Answer first: What accuracy means and how to calculate it
Accuracy measures how often a prediction is correct. Compute it as Accuracy = Correct Predictions ÷ Total Predictions × 100%. Use the result to compare models, check data labeling quality, and spot when performance is misleading due to class imbalance.
Core Concepts: Accuracy Calculator basics
In classification tasks, each prediction falls into one of two outcomes: it is either correct or incorrect. Accuracy summarizes those outcomes as a single percentage.
Accuracy formula (with percentages)
Use this equation when you have the number of correct predictions and the total number of predictions:
- Accuracy (fraction) = Correct ÷ Total
- Accuracy (%) = (Correct ÷ Total) × 100
Variables you’ll enter
- Correct predictions: Count of cases where the predicted label matches the true label.
- Total predictions: Total number of evaluated cases (Correct + Incorrect).
What accuracy does well (and where it fails)
Accuracy is easy to compute and easy to explain. It’s useful when classes are balanced and misclassification costs are similar.
- Works well: balanced datasets, clear “right vs wrong” labels, quick model comparisons.
- Can mislead: imbalanced datasets (e.g., 95% of samples belong to one class), where a “majority guess” can look strong.
Step-by-step: Use the Accuracy Calculator correctly
- Enter Correct predictions as a non-negative number.
- Enter Total predictions as a positive number.

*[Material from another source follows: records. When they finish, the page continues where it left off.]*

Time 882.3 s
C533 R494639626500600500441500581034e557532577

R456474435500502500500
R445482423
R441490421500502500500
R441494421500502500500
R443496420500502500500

- Make sure Correct predictions ≤ Total predictions.
- Click Calculate to get accuracy as a percentage and a fraction.
If you enter invalid values (like negative counts or Correct greater than Total), the calculator flags the input so you can correct it.
Practical examples (real-life use-cases)
Example 1: Quality control in manufacturing
A vision system inspects 500 parts. It correctly labels 470 parts as “pass” or “fail.” Accuracy is:
| Value | Count |
|---|---|
| Correct predictions | 470 |
| Total predictions | 500 |
| Accuracy | (470 ÷ 500) × 100 = 94% |
94% sounds strong, but you still need to review errors: labeling “fail” as “pass” can be more costly than the reverse.

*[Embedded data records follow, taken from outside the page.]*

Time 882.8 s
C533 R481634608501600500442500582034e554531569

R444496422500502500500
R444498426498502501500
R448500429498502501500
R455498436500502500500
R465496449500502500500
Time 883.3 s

Example 2: Email spam filtering
An email filter evaluates 2,000 messages. It correctly classifies 1,800 as spam or not spam. Accuracy is:
(1,800 ÷ 2,000) × 100 = 90%.
Accuracy helps you track progress over time, but if spam is rare, you should also check other metrics like precision and recall.
Related metrics you may need (so accuracy doesn’t fool you)
Accuracy is a single number, but real systems often require more detail. If your dataset is imbalanced or the cost of different errors varies, consider these metrics:
- Precision: Of the items you predicted as positive, how many were truly positive?
- Recall: Of the truly positive items, how many did you find?
- F1 score: A balance of precision and recall.
- Confusion matrix: A breakdown of true vs predicted counts.
Frequently Asked Questions
How do I calculate accuracy from a confusion matrix?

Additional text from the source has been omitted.